That’s Not Amore
August 2, 2012 11:06 am
Workers at Palermo’s pizza in Wisconsin have been on strike for nearly two months, after their attempts at unionization were besieged by a company crackdown on undocumented immigrants. The Palermo strike lies at the messy intersection of labor organizing and immigration enforcement, and may well dictate policies for years to come.
On May 27th, 150 Palermo’s workers — three quarters of the production force — filed a petition for union recognition with the National Labor Relations Board.
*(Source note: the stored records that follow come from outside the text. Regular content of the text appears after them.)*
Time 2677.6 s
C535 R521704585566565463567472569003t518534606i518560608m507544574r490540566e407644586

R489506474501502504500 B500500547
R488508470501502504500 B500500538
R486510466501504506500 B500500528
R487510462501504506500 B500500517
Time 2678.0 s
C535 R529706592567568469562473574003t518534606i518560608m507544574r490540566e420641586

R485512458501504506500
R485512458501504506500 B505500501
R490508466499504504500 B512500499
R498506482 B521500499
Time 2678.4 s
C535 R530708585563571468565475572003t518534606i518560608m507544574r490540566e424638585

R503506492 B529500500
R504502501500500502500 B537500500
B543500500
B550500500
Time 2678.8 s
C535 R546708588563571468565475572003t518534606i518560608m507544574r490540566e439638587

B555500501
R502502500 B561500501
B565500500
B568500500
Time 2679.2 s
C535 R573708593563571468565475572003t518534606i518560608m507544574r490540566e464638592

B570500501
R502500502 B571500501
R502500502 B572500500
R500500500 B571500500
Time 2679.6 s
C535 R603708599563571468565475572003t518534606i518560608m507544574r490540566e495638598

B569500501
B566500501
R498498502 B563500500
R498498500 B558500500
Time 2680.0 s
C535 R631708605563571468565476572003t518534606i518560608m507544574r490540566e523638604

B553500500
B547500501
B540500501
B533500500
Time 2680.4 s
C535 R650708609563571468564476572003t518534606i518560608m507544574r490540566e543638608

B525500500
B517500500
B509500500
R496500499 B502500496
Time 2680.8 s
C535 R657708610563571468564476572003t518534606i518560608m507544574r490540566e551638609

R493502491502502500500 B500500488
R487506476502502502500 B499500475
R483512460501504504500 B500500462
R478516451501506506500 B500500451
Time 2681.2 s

Workers began unionization efforts in November of 2011, citing low-wages, high health insurance premiums and an abusive work environment as impetus for organizing.
Josh Eidelson writes a detailed account of what happened next for In These Times:
Workers first struck May 29, the same day that the company refused workers’ request for union recognition, began instructing workers to train replacements from a temp agency and issued letters to workers with a 28-day deadline to verify that they were authorized to work in the United States.
On May 30, workers filed a petition with the NLRB seeking an election to win union recognition as the “Palermo’s Workers Union.” In a meeting that day with workers and their supporters, the company announced that the window for reverifying work authorization would be reduced to 10 days. The next day, more workers went on strike, and a union attorney filed the first NLRB charges of illegal anti-union tactics against Palermo’s.
Palermo’s immigration enforcement tactic was stymied on June 7th, when U.S. Immigrations and Customs Enforcement (ICE) announced it would suspend any crackdown on enforcement at the plant to avoid tainting the union election. Despite ICE’s unprecedented hands-off notice, Palermo issued terminations letters to 75 workers the very next day. The workers then filed further charges with the NLRB, citing illegal termination and intimidation of workers to sway the union election.
The ballot was originally scheduled by the NLRB for July 6th. The United Food and Commercial Workers (UFCW) attempted to get on the ballot alongside the United Steelworkers, who have been assisting with the organizing process. The UFCW intervention postponed the vote until July 27th, but the more recent NLRB charges alleging illegal worker firing and intimidation have postponed the union election indefinitely. The labor board is expected to issue a decision on Palermo’s anti-union tactics in late-August, and the delays may affect workers’ chances for a fair election (an agreement providing striking workers a vote in the union election is now void).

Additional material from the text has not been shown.